US govt orders security measures for DNS hijack emergency

The United States Department of Homeland Security has issued an emergency directive in response to a serious, global campaign of domain name system (DNS) infrastructure tampering, believed to originate in Iran.

DNS A record alteration. Source: FireEye

Earlier in January, security vendors Cisco Talos and Mandiant FireEye outlined a spate of DNS hijacks against multiple government, telcos and internet infrastructure organisations in Europe, North America and the Middle East/Africa. 

Attackers have successfully redirected web and email traffic by altering DNS records, making them point to servers on addresses that they control.

They've been able to do so by capturing administrative credentials for administrative accounts that can make changes to DNS records. FireEye and Talos said they have received reports that sophisticated phishing attacks were used to gain acccess for DNS record manipulation, as well as compromising a victim's domain registrar account.

Once attackers have changed DNS records, they've also been able to obtain valid digital encryption certificates for an organisation's domains. This allows attackers to decrypt user data undetected.

FireEye and Talos said its initial research suggests the actors responsible for the attacks that have taken place over a year "have a nexus to Iran".

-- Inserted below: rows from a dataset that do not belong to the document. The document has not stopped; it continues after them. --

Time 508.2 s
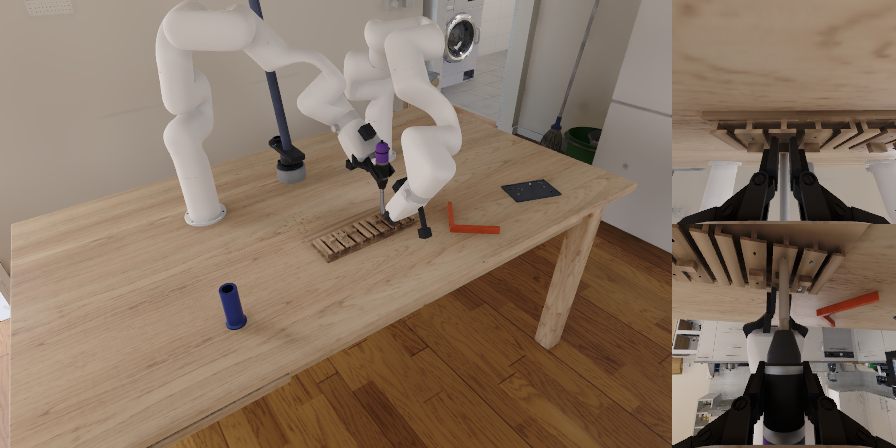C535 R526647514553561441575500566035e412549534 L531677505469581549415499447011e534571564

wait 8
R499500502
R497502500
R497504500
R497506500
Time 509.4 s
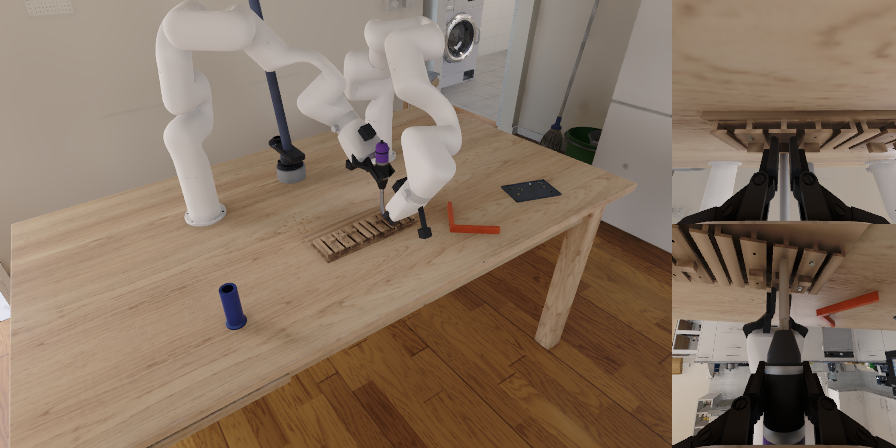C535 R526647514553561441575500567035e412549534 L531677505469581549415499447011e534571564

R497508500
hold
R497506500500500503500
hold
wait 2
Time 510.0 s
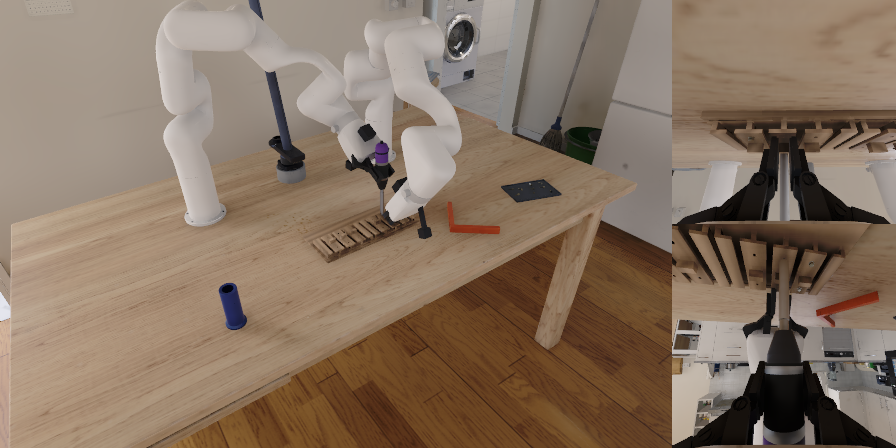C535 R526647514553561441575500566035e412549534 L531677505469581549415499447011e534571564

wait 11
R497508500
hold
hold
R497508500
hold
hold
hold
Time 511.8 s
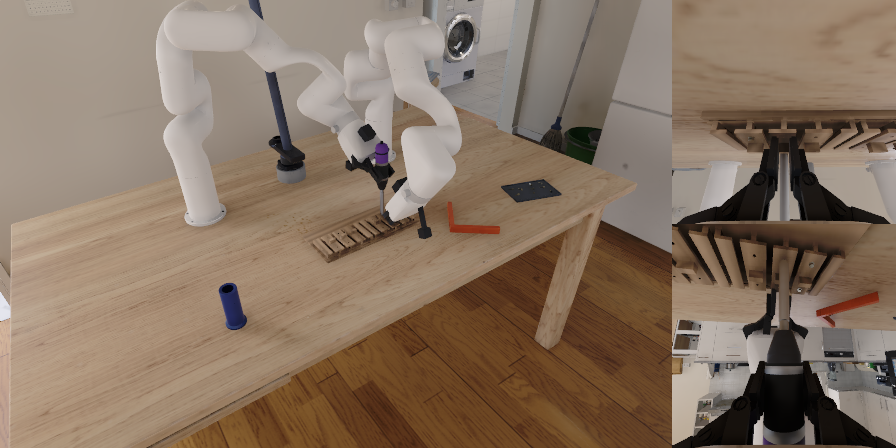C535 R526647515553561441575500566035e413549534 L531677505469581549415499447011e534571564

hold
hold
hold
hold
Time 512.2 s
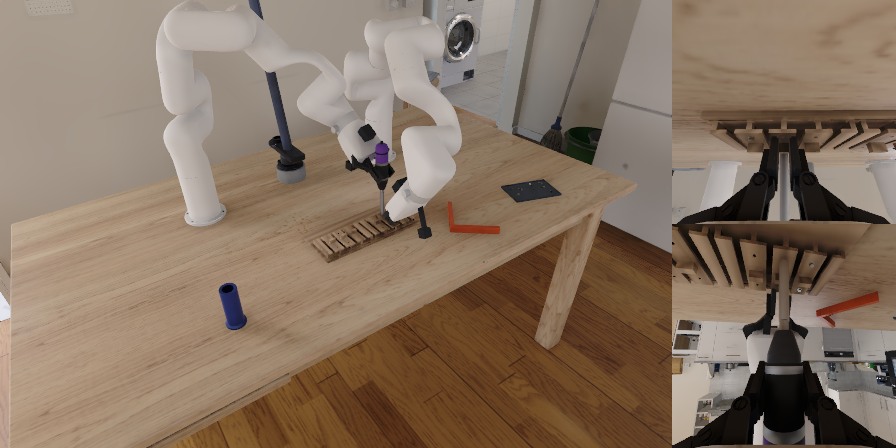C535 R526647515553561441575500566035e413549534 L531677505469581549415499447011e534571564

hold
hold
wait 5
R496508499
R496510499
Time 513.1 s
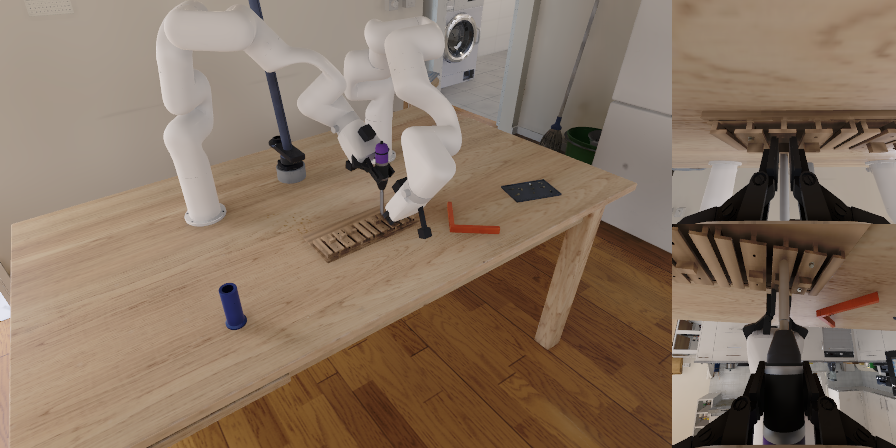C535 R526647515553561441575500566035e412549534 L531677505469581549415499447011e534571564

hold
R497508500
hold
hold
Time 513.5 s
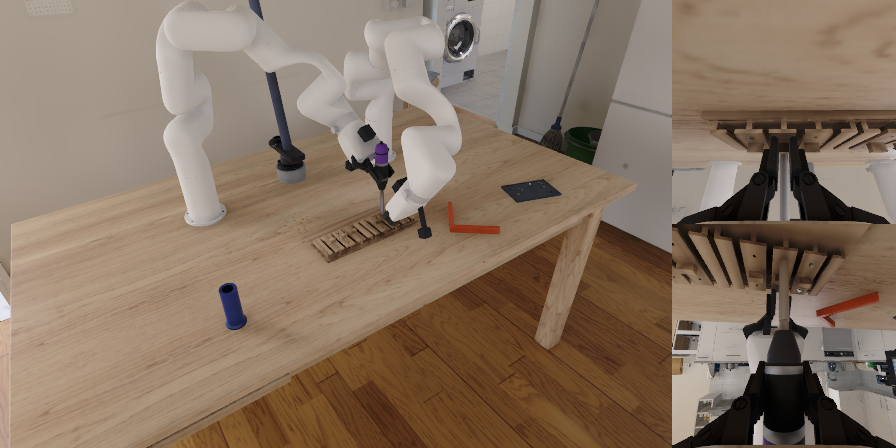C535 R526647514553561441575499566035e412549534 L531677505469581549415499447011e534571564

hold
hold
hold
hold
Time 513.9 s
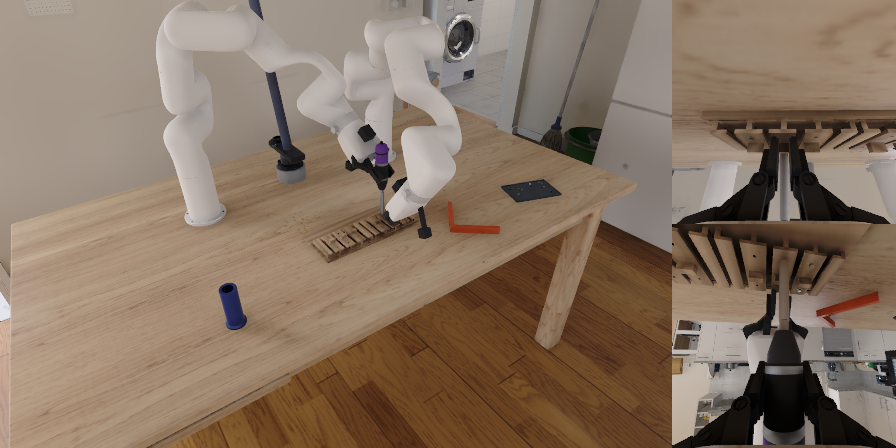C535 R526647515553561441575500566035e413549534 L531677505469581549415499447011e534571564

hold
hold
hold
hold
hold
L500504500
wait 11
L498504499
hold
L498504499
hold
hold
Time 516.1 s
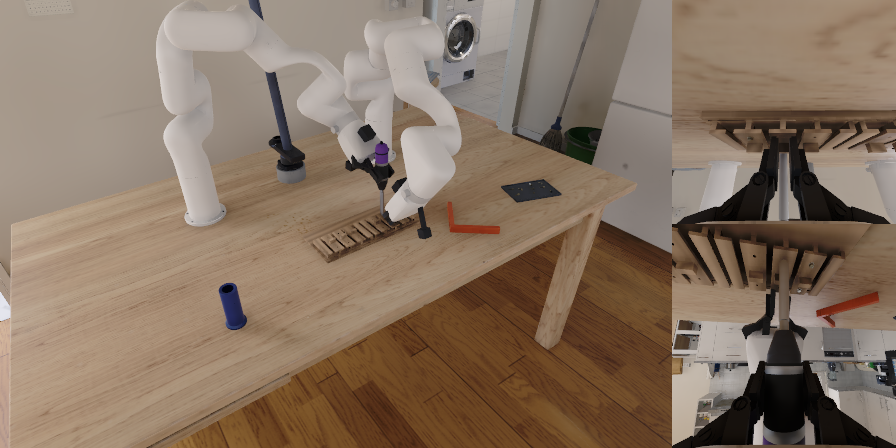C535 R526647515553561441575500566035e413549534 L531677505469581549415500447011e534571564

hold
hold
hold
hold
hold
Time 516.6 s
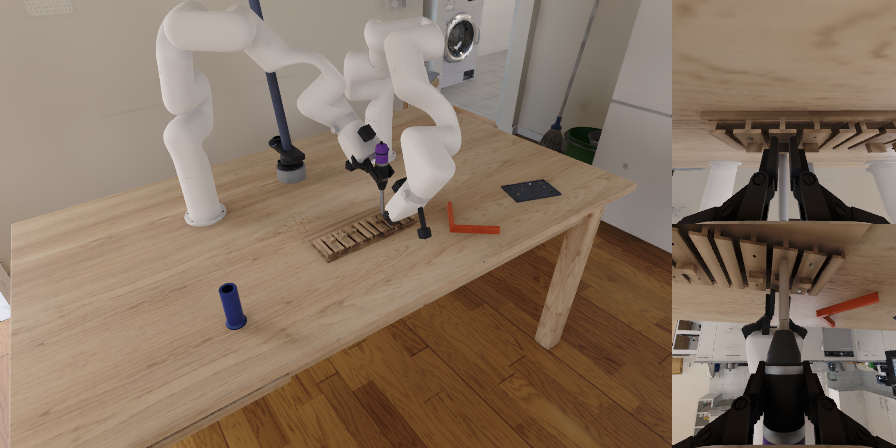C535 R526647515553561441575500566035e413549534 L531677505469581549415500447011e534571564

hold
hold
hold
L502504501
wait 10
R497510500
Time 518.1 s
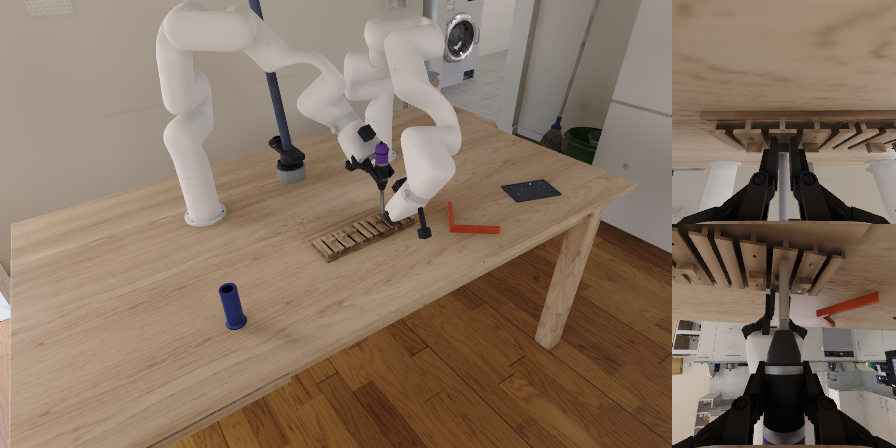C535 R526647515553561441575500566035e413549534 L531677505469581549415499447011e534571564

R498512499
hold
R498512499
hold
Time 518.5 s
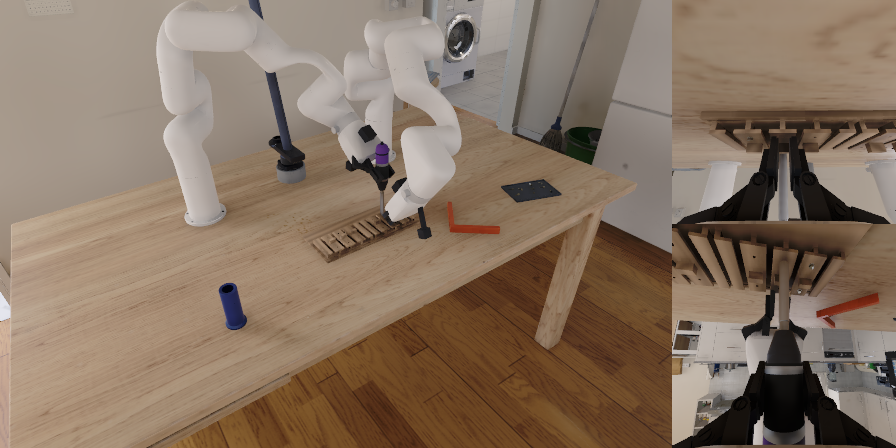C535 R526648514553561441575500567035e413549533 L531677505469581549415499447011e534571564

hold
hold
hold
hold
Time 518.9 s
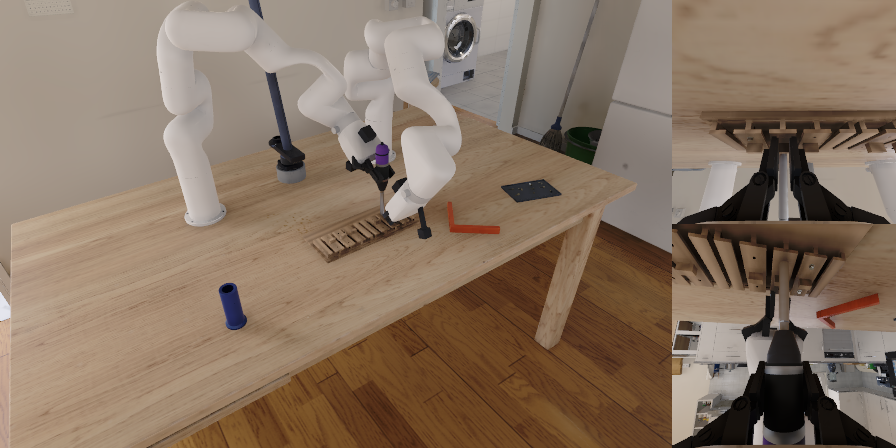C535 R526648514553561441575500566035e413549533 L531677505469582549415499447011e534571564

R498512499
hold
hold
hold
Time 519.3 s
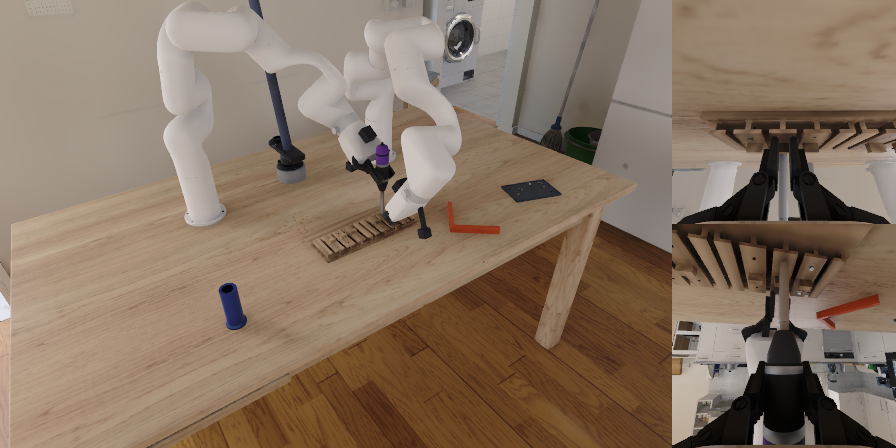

Federal agencies are now required to take action as per the DHS directive to mitigate against the DNS attacks.

Within ten business days US federal agencies with .gov and other domains must audit publci DNS records to verify that they point to the correct, intended location. If they do not, agencies must report it to the Cybersecurity and Infrastructure Security Agency (CISA).

To prevent future unauthorised DNS account accesses, agencies must change passwords on these and add multi-factor authentication.

CISA's Cyber Hygiene service will also begin a regular delivery of newly added certificates to Certificate Transparency log for US federal agency domains.

Agencies are required to immediately start monitoring CT log data for certificates that they did not request. If any unauthorised certificates are found, they must be reported to the issuing certificate authority and the CISA.

The Australian Cyber Security Centre issued an advisory yesterday recommending that administrators review the FireEye and Cisco Talos blogs for information on how to harden their organisations' DNS infrastructure.

ACSC head Alastair MacGibbon also encouraged administrators to follow the agency's Essential Eight mitigation strategies to better safeguard their systems.